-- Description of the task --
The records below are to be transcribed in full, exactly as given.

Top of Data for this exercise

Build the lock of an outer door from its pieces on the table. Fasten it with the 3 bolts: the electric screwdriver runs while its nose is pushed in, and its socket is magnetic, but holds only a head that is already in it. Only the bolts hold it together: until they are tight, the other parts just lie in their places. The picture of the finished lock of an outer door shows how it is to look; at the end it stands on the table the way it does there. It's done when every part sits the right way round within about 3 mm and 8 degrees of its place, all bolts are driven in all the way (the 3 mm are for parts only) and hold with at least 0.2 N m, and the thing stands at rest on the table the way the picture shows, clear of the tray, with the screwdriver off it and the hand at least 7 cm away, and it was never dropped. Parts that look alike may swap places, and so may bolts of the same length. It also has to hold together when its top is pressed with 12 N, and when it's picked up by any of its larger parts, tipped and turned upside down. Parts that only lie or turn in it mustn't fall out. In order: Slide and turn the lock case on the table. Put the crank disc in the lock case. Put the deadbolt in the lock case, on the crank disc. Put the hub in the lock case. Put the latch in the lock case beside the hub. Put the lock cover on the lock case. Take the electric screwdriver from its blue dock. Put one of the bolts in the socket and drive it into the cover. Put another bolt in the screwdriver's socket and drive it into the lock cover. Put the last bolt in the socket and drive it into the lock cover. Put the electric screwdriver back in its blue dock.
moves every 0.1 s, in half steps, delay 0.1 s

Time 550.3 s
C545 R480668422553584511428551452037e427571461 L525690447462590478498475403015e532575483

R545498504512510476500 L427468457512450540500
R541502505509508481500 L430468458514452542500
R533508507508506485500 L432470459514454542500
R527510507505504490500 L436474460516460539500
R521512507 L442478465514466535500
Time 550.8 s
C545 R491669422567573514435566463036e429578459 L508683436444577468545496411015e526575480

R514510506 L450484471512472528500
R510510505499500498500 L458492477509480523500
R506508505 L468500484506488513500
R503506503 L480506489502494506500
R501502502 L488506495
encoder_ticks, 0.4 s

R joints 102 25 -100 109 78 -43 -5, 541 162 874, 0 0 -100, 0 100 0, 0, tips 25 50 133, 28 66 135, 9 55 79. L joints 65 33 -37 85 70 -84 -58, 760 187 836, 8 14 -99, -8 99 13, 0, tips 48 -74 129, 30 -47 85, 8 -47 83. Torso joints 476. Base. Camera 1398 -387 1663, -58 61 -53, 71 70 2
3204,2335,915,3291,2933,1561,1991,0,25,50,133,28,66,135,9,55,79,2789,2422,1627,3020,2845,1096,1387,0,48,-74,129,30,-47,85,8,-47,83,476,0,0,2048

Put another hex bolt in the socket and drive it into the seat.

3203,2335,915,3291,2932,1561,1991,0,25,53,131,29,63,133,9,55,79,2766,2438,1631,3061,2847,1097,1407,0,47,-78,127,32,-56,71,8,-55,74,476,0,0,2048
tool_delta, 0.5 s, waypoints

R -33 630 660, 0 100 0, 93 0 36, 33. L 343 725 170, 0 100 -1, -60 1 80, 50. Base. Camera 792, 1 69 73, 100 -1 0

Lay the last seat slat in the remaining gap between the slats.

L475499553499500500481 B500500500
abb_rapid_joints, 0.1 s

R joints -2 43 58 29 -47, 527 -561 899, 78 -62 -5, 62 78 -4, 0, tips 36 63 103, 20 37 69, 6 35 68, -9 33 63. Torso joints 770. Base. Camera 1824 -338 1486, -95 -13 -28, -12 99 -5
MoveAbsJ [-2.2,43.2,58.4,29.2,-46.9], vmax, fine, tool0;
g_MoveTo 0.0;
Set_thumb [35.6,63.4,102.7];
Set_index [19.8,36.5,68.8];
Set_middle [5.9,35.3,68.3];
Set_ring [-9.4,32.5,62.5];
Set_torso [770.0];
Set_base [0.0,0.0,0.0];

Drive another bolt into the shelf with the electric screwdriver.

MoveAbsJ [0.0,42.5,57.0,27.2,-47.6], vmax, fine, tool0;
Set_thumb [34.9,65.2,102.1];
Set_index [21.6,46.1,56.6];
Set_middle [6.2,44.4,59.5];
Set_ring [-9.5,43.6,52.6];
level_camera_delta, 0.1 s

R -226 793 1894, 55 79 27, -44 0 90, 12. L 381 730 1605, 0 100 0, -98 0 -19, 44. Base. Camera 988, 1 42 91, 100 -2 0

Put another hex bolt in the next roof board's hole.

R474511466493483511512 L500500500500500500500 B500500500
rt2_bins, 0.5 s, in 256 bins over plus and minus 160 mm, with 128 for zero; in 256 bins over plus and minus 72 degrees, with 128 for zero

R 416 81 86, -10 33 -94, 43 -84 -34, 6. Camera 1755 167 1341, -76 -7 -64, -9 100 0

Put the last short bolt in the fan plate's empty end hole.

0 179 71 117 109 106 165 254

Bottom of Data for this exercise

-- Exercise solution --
Build the lock of an outer door from its pieces on the table. Fasten it with the 3 bolts: the electric screwdriver runs while its nose is pushed in, and its socket is magnetic, but holds only a head that is already in it. Only the bolts hold it together: until they are tight, the other parts just lie in their places. The picture of the finished lock of an outer door shows how it is to look; at the end it stands on the table the way it does there. It's done when every part sits the right way round within about 3 mm and 8 degrees of its place, all bolts are driven in all the way (the 3 mm are for parts only) and hold with at least 0.2 N m, and the thing stands at rest on the table the way the picture shows, clear of the tray, with the screwdriver off it and the hand at least 7 cm away, and it was never dropped. Parts that look alike may swap places, and so may bolts of the same length. It also has to hold together when its top is pressed with 12 N, and when it's picked up by any of its larger parts, tipped and turned upside down. Parts that only lie or turn in it mustn't fall out. In order: Slide and turn the lock case on the table. Put the crank disc in the lock case. Put the deadbolt in the lock case, on the crank disc. Put the hub in the lock case. Put the latch in the lock case beside the hub. Put the lock cover on the lock case. Take the electric screwdriver from its blue dock. Put one of the bolts in the socket and drive it into the cover. Put another bolt in the screwdriver's socket and drive it into the lock cover. Put the last bolt in the socket and drive it into the lock cover. Put the electric screwdriver back in its blue dock.
moves every 0.1 s, in half steps, delay 0.1 s

Time 550.3 s
C545 R480668422553584511428551452037e427571461 L525690447462590478498475403015e532575483

R545498504512510476500 L427468457512450540500
R541502505509508481500 L430468458514452542500
R533508507508506485500 L432470459514454542500
R527510507505504490500 L436474460516460539500
R521512507 L442478465514466535500
Time 550.8 s
C545 R491669422567573514435566463036e429578459 L508683436444577468545496411015e526575480

R514510506 L450484471512472528500
R510510505499500498500 L458492477509480523500
R506508505 L468500484506488513500
R503506503 L480506489502494506500
R501502502 L488506495
encoder_ticks, 0.4 s

R joints 102 25 -100 109 78 -43 -5, 541 162 874, 0 0 -100, 0 100 0, 0, tips 25 50 133, 28 66 135, 9 55 79. L joints 65 33 -37 85 70 -84 -58, 760 187 836, 8 14 -99, -8 99 13, 0, tips 48 -74 129, 30 -47 85, 8 -47 83. Torso joints 476. Base. Camera 1398 -387 1663, -58 61 -53, 71 70 2
3204,2335,915,3291,2933,1561,1991,0,25,50,133,28,66,135,9,55,79,2789,2422,1627,3020,2845,1096,1387,0,48,-74,129,30,-47,85,8,-47,83,476,0,0,2048

Put another hex bolt in the socket and drive it into the seat.

3203,2335,915,3291,2932,1561,1991,0,25,53,131,29,63,133,9,55,79,2766,2438,1631,3061,2847,1097,1407,0,47,-78,127,32,-56,71,8,-55,74,476,0,0,2048
tool_delta, 0.5 s, waypoints

R -33 630 660, 0 100 0, 93 0 36, 33. L 343 725 170, 0 100 -1, -60 1 80, 50. Base. Camera 792, 1 69 73, 100 -1 0

Lay the last seat slat in the remaining gap between the slats.

L475499553499500500481 B500500500
abb_rapid_joints, 0.1 s

R joints -2 43 58 29 -47, 527 -561 899, 78 -62 -5, 62 78 -4, 0, tips 36 63 103, 20 37 69, 6 35 68, -9 33 63. Torso joints 770. Base. Camera 1824 -338 1486, -95 -13 -28, -12 99 -5
MoveAbsJ [-2.2,43.2,58.4,29.2,-46.9], vmax, fine, tool0;
g_MoveTo 0.0;
Set_thumb [35.6,63.4,102.7];
Set_index [19.8,36.5,68.8];
Set_middle [5.9,35.3,68.3];
Set_ring [-9.4,32.5,62.5];
Set_torso [770.0];
Set_base [0.0,0.0,0.0];

Drive another bolt into the shelf with the electric screwdriver.

MoveAbsJ [0.0,42.5,57.0,27.2,-47.6], vmax, fine, tool0;
Set_thumb [34.9,65.2,102.1];
Set_index [21.6,46.1,56.6];
Set_middle [6.2,44.4,59.5];
Set_ring [-9.5,43.6,52.6];
level_camera_delta, 0.1 s

R -226 793 1894, 55 79 27, -44 0 90, 12. L 381 730 1605, 0 100 0, -98 0 -19, 44. Base. Camera 988, 1 42 91, 100 -2 0

Put another hex bolt in the next roof board's hole.

R474511466493483511512 L500500500500500500500 B500500500
rt2_bins, 0.5 s, in 256 bins over plus and minus 160 mm, with 128 for zero; in 256 bins over plus and minus 72 degrees, with 128 for zero

R 416 81 86, -10 33 -94, 43 -84 -34, 6. Camera 1755 167 1341, -76 -7 -64, -9 100 0

Put the last short bolt in the fan plate's empty end hole.

0 179 71 117 109 106 165 254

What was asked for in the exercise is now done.